Slowly, the tide of memories receded, leaving me shaking and disoriented. When he finally separated our hands, breaking the blood connection between us, I nearly collapsed. He guided me to the stone bed, easing me down onto the layers of fabric with surprising gentleness. My palm still bled sluggishly, the wound appearing black in the dim light of my fallen flashlight.
"What... was that?" I managed, my voice raw as if I had been screaming.
"True sharing," Morrow replied, crouching beside me. "You carried Andrew's death. I carried your life. For a moment, we existed between worlds."
I stared at him, trying to process. "Is it always like that?"
"No." Morrow's hand moved to my face, one elongated finger tracing my cheekbone.
"I felt... everything."
"Yes." Morrow's eyes seemed to burn brighter as he regarded me. "You are so very alive." His lipless mouth curved slightly. “You were lost in the sensations.”
I looked down, feeling my cheeks heat. My damp panties were a glaring reminder of how lost I had gotten.
"What happens now?" I asked.
"Now you understand what it means to share with me." Morrow withdrew his hand, rising to his full height. "And you must decide if you wish to continue down this path."
"I need to think," I blurted.
Morrow nodded. "Of course. What we have shared already cannot be undone. The rest..." his gaze moved over me, "...will unfold as it will."
He extended his hand, helping me rise from the stone bed. My legs still felt unsteady, my body both exhausted and sated.
"Dawn approaches," Morrow said. "You should return to the surface."
I nodded, retrieving my phone from the floor. I checked it over and let out a sigh of relief. As I turned to leave, Morrow's voice stopped me.
"Carmen Ruiz."
I looked back at him.
"What we have shared changes you," he said softly.
"Into something like you?" I asked.
His lipless mouth curved in that unsettling smile. "No. Something entirely new."
I did not know how to respond to that, so I simply nodded and made my way back through the narrow passage.

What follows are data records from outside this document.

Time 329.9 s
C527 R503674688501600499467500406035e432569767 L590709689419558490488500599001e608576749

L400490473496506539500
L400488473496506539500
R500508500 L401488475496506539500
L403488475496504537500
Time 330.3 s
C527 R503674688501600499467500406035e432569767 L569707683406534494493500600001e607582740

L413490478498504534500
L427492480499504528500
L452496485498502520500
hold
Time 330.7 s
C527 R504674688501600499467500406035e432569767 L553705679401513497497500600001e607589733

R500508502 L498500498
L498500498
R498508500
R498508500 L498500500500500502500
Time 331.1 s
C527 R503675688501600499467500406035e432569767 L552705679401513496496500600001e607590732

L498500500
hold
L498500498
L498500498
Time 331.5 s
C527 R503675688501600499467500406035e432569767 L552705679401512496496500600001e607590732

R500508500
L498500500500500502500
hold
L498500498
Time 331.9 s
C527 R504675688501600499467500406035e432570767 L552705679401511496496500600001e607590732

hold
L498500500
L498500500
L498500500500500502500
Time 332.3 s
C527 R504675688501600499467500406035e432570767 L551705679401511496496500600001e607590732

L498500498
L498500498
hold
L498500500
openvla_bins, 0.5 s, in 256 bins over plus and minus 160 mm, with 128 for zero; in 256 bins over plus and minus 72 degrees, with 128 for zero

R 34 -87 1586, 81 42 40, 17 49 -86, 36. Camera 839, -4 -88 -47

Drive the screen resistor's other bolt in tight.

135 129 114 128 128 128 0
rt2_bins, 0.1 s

“Two rights and a left,” Morrow called, but he did not follow.
By the time I emerged into the cemetery above, the eastern sky had begun to lighten. I looked down at myself. The left cuff of my security jacket was stained with both my blood and Morrow's. Hopefully, it would wash out. Otherwise, I had no idea what I would tell Winters.
I made my way back to the cottage, my mind still reeling from the intensity of the sharing. Andrew Coleson's memories had already begun to fade at the edges, but I could still recall the feel of his wife's skin, the taste of expensive whiskey, the precise quality of his grief when his brother died.
And beneath those borrowed human experiences, something older and darker lingered. Fragments of Morrow's consciousness that had transferred along with Andrew's memories. Ancient hunger. Patient watchfulness. The strange, cold comfort of existing apart from time.
Inside the cottage, I stripped off my clothes and stepped into the shower, letting hot water wash away the physical evidence. But it could not wash away what had happened. I had crossed a line tonight. Several lines.
As I toweled off, I glanced in the mirror. Same body, same eyes. But there was a flush in my cheeks that had been missing for a while. Despite my proximity to death, I had never looked more alive.
As dawn broke fully over the cemetery, I crawled into bed, Andrew Coleson's memories and Morrow's ancient consciousness still echoing in the corners of my mind. My last thought before sleep claimed me was a simple, terrifying truth: I wanted more. Of all of it.
Chapter Seven
Imoved through the day in a fog, my body going through the motions while my mind wandered. The wound on my palm had vanished during the night, my skin smooth and unscarred. I found myself stroking my unblemished hand as I drifted from room to room.